Monday, May 12, 2008

On taxing "Big Oil"

Sure, sure, sure, let's all give the damn gummint some extra money by raising taxes on oil corporations. Sounds all great and nifty, right? Hillary Clinton says it has to be done!

Just who the hell do these people thing end up paying those taxes, anyways?

Oil companies, just like any other companies, have an obligation to one group, and one group only: Their shareholders. And that obligation is to make a profit. Period. Everything that a business does, from research to employing people to producing a product is simply actions directed at meeting that one obligation.

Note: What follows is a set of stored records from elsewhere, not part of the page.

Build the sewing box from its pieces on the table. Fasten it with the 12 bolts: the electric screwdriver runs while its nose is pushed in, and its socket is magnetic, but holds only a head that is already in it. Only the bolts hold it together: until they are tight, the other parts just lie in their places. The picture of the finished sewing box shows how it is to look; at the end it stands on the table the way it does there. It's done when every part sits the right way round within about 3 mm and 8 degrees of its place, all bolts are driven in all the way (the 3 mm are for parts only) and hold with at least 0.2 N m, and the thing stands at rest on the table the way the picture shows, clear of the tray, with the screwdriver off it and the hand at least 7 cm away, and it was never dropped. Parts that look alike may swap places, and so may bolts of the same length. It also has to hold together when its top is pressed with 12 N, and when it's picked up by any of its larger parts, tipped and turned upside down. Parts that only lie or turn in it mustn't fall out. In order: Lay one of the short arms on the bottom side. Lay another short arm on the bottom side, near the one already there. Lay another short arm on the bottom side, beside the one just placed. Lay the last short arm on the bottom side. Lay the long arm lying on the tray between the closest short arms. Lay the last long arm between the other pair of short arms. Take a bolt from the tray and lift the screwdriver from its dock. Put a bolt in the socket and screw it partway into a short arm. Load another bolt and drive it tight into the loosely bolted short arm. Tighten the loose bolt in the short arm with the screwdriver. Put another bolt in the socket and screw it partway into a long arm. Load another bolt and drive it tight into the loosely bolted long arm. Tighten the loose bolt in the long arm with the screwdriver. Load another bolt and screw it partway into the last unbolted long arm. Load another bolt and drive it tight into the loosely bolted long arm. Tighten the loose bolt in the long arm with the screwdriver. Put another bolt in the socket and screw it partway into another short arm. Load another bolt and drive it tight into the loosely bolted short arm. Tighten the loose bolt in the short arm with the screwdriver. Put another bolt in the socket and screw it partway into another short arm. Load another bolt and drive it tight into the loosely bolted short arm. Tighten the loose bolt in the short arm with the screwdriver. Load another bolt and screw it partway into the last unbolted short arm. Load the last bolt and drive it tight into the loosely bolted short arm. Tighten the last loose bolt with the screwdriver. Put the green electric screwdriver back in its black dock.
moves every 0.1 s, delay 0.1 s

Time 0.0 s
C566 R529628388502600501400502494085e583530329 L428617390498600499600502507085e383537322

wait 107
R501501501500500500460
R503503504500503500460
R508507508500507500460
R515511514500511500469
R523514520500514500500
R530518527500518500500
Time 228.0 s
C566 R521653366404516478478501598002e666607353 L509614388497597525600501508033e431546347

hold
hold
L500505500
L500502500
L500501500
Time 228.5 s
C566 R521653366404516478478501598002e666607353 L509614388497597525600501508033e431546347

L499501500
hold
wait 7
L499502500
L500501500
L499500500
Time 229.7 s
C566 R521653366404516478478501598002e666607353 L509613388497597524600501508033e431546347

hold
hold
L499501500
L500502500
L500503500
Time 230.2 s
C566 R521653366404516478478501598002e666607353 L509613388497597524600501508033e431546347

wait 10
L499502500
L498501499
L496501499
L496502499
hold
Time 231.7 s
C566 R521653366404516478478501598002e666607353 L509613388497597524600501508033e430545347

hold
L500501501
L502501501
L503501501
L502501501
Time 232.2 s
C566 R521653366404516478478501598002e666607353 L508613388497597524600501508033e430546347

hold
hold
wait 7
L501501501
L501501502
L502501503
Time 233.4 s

So, the gummint comes up and says "Even though we make more money off a gallon of gas than you do, you're STILL making too much money, so we're gonna tax you more!" And the gummint promptly slaps Oil Company X with a billion dollar tax bill. Well, the company has to pay it, because otherwise they'll be out of business and unable to fulfill their obligation, right? But now the company is in a hole. They're out a billion dollars. They can't grow money on a tree. They can't get the magic money fairies to give them more. So how can they raise a billion dollars?

By selling their product at a higher price, that's how. Which means that a gallon of gas, currently at $3.50, will now sell for $4.00.

If the Federal Government really wanted to drop the price of gas, it would eliminate the many taxes that have been added on to it. Federal. State. Local. When I lived in Seattle, and gas was around $1.50 a gallon, the state of Washington got $0.38 out of every dollar of gasoline sold.

That's a 38% tax rate, folks. The oil companies might make anywhere from 8% to 20% profit, depending on conditions and supply, but the Federal Government was taking 38% of every dollar!

But according to people like Hillary Clinton, that's too much. Riiiiiiiiiiiiiiiiiiiiiight. Ignorant bint.